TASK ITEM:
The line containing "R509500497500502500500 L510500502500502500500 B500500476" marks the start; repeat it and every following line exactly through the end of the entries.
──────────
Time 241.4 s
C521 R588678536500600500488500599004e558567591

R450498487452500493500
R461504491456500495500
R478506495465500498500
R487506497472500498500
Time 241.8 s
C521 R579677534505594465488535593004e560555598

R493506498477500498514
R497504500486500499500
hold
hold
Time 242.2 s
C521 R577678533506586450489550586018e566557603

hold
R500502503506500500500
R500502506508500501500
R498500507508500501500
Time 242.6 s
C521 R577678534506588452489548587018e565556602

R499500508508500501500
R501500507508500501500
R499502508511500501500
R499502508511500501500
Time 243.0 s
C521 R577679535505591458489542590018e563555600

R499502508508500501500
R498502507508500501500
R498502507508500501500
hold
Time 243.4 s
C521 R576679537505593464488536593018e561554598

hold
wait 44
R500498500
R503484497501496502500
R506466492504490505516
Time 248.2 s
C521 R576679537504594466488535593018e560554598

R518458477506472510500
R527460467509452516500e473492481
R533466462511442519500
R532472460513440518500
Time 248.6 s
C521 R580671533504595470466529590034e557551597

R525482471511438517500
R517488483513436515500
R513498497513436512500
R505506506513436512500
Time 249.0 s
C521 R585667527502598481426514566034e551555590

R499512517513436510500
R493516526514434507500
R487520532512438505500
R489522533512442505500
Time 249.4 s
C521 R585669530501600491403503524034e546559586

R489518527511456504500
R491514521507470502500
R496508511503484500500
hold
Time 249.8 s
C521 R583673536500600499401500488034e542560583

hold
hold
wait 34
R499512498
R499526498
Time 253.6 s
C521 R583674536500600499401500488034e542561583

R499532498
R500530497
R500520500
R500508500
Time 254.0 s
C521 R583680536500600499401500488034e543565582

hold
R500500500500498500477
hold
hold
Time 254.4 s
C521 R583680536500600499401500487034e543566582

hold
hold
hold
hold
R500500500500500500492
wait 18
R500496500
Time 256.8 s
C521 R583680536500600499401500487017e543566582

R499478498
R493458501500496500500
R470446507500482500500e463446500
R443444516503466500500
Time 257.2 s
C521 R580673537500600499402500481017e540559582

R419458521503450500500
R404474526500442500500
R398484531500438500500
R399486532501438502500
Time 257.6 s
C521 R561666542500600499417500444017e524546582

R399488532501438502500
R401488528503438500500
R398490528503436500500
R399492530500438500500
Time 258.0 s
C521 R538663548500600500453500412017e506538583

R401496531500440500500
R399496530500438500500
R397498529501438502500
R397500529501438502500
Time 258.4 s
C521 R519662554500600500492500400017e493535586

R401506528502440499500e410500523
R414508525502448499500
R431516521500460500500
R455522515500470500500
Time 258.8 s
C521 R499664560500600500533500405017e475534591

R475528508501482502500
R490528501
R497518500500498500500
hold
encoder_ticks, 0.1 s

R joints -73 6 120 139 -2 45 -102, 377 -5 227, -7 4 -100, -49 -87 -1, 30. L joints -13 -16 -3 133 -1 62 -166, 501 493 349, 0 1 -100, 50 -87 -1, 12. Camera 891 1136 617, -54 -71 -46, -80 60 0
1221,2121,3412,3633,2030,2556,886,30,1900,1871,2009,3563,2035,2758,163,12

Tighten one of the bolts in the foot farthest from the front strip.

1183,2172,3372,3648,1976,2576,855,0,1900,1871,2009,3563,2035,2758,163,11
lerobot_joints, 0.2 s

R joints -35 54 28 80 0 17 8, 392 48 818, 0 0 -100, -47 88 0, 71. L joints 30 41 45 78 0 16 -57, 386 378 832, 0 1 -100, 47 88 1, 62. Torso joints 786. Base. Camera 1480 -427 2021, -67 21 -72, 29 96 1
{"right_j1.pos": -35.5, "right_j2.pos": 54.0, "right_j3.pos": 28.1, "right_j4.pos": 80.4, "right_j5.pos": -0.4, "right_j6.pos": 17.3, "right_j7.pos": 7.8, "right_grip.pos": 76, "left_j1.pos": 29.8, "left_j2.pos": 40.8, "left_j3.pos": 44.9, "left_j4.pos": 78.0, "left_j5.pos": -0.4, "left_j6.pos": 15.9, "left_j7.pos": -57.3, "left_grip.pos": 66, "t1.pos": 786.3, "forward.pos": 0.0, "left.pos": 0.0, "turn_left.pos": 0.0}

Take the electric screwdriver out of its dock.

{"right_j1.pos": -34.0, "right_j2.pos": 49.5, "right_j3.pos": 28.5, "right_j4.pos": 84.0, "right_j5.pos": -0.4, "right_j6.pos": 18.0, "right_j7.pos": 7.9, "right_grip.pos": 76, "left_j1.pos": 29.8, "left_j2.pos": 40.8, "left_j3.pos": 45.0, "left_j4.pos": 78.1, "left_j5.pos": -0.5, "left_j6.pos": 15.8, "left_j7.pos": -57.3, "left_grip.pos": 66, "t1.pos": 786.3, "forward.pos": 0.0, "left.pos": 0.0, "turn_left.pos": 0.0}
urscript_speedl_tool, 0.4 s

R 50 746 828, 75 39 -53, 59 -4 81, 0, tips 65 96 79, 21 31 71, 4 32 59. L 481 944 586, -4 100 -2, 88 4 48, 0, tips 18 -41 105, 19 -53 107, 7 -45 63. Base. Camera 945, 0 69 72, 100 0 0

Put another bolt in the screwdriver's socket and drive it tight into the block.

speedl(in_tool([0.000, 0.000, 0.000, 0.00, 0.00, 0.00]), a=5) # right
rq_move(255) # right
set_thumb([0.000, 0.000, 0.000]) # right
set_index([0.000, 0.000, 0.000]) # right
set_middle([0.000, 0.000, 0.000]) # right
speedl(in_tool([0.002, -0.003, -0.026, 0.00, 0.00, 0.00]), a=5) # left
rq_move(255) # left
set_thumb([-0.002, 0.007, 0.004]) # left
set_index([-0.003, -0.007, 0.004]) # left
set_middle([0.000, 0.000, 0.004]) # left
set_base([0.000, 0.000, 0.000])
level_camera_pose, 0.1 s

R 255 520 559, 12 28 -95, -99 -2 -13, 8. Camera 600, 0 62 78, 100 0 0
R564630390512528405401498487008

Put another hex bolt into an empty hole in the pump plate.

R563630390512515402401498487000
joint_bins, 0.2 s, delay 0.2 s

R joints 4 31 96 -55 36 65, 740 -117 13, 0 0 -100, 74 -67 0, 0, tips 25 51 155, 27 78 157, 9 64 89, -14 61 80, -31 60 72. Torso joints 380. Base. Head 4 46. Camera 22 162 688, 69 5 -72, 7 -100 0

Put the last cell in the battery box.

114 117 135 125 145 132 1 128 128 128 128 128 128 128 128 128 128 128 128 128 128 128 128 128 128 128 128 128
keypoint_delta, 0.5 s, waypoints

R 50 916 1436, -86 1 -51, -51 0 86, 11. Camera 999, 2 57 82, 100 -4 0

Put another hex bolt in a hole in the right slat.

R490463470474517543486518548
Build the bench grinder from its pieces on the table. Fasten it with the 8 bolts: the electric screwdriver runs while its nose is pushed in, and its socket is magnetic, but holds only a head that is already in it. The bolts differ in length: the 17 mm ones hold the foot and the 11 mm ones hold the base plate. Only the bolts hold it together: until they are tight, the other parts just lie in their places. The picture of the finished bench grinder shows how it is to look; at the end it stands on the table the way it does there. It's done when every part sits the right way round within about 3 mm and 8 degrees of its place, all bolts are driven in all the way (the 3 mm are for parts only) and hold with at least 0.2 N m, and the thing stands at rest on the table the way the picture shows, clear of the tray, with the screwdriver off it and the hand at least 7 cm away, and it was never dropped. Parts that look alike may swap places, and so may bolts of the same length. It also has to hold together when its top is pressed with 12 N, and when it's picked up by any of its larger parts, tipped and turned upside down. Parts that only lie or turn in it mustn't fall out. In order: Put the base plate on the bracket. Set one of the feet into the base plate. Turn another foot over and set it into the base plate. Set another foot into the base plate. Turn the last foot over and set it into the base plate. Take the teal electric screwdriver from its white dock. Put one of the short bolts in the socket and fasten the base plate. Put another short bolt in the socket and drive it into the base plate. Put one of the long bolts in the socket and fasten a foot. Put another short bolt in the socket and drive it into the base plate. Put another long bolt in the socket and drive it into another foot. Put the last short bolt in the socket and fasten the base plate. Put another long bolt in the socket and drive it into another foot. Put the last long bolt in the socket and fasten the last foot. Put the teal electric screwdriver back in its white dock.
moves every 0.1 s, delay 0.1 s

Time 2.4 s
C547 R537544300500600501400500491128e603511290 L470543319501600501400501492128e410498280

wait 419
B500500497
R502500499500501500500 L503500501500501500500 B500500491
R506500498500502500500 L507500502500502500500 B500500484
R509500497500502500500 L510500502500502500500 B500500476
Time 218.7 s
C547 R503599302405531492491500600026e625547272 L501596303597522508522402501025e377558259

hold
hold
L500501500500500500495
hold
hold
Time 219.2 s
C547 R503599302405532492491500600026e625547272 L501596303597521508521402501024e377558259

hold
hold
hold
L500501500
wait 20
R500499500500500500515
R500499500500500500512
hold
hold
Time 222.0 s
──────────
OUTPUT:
R509500497500502500500 L510500502500502500500 B500500476
Time 218.7 s
C547 R503599302405531492491500600026e625547272 L501596303597522508522402501025e377558259

hold
hold
L500501500500500500495
hold
hold
Time 219.2 s
C547 R503599302405532492491500600026e625547272 L501596303597521508521402501024e377558259

hold
hold
hold
L500501500
wait 20
R500499500500500500515
R500499500500500500512
hold
hold
Time 222.0 s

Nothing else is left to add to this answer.